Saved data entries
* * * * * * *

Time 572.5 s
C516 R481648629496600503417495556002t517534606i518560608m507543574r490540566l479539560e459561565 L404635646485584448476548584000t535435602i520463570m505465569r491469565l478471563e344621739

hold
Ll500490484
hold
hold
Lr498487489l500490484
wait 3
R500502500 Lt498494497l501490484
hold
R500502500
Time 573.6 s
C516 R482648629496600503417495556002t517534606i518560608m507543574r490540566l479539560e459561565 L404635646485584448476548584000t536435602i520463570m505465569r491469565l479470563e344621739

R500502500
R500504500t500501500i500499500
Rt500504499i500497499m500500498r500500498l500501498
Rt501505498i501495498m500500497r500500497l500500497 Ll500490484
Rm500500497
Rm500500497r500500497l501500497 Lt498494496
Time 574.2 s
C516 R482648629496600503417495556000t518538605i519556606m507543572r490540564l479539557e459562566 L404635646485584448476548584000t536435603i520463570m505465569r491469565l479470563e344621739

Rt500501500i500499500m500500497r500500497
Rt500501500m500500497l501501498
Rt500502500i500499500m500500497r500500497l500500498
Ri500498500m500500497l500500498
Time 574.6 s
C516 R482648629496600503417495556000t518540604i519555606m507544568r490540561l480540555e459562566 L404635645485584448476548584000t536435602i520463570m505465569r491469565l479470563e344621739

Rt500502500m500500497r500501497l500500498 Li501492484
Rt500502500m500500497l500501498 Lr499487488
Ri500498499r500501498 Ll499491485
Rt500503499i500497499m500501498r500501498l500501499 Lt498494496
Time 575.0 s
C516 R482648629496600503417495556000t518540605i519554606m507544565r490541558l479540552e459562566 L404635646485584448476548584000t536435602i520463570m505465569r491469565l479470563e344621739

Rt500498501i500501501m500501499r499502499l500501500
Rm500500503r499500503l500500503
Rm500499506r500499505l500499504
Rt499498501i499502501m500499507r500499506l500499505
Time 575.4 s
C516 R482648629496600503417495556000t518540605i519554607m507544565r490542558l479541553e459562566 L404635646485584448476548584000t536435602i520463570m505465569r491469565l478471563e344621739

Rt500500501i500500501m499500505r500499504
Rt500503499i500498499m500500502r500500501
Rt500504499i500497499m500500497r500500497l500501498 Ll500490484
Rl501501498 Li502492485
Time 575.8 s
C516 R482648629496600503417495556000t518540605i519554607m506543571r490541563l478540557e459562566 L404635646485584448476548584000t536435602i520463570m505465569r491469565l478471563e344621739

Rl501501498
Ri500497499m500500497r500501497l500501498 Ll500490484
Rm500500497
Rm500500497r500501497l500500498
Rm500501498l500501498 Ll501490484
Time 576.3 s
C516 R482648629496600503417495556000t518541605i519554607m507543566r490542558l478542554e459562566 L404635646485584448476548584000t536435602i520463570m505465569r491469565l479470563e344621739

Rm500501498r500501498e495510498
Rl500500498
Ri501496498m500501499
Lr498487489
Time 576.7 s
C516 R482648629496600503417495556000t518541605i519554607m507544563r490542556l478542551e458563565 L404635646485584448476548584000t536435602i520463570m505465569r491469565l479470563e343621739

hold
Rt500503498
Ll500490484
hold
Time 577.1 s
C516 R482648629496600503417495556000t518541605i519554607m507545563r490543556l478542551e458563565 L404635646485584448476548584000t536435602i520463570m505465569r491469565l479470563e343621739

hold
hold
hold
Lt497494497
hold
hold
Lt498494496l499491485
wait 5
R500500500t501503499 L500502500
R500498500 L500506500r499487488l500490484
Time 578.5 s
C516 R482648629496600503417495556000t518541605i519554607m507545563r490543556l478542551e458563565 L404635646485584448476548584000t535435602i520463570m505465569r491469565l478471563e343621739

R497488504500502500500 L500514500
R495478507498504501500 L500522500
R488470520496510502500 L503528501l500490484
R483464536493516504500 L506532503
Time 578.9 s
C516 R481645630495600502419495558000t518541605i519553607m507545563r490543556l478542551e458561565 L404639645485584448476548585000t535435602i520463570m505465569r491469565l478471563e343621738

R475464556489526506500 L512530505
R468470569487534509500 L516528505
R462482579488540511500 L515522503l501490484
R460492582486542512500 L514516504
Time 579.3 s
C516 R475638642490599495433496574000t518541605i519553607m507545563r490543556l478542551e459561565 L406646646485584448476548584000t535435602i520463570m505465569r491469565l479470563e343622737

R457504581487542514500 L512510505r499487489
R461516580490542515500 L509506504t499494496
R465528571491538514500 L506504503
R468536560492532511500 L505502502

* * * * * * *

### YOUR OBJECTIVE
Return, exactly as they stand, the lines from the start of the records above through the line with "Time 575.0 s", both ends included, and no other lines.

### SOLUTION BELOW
Time 572.5 s
C516 R481648629496600503417495556002t517534606i518560608m507543574r490540566l479539560e459561565 L404635646485584448476548584000t535435602i520463570m505465569r491469565l478471563e344621739

hold
Ll500490484
hold
hold
Lr498487489l500490484
wait 3
R500502500 Lt498494497l501490484
hold
R500502500
Time 573.6 s
C516 R482648629496600503417495556002t517534606i518560608m507543574r490540566l479539560e459561565 L404635646485584448476548584000t536435602i520463570m505465569r491469565l479470563e344621739

R500502500
R500504500t500501500i500499500
Rt500504499i500497499m500500498r500500498l500501498
Rt501505498i501495498m500500497r500500497l500500497 Ll500490484
Rm500500497
Rm500500497r500500497l501500497 Lt498494496
Time 574.2 s
C516 R482648629496600503417495556000t518538605i519556606m507543572r490540564l479539557e459562566 L404635646485584448476548584000t536435603i520463570m505465569r491469565l479470563e344621739

Rt500501500i500499500m500500497r500500497
Rt500501500m500500497l501501498
Rt500502500i500499500m500500497r500500497l500500498
Ri500498500m500500497l500500498
Time 574.6 s
C516 R482648629496600503417495556000t518540604i519555606m507544568r490540561l480540555e459562566 L404635645485584448476548584000t536435602i520463570m505465569r491469565l479470563e344621739

Rt500502500m500500497r500501497l500500498 Li501492484
Rt500502500m500500497l500501498 Lr499487488
Ri500498499r500501498 Ll499491485
Rt500503499i500497499m500501498r500501498l500501499 Lt498494496
Time 575.0 s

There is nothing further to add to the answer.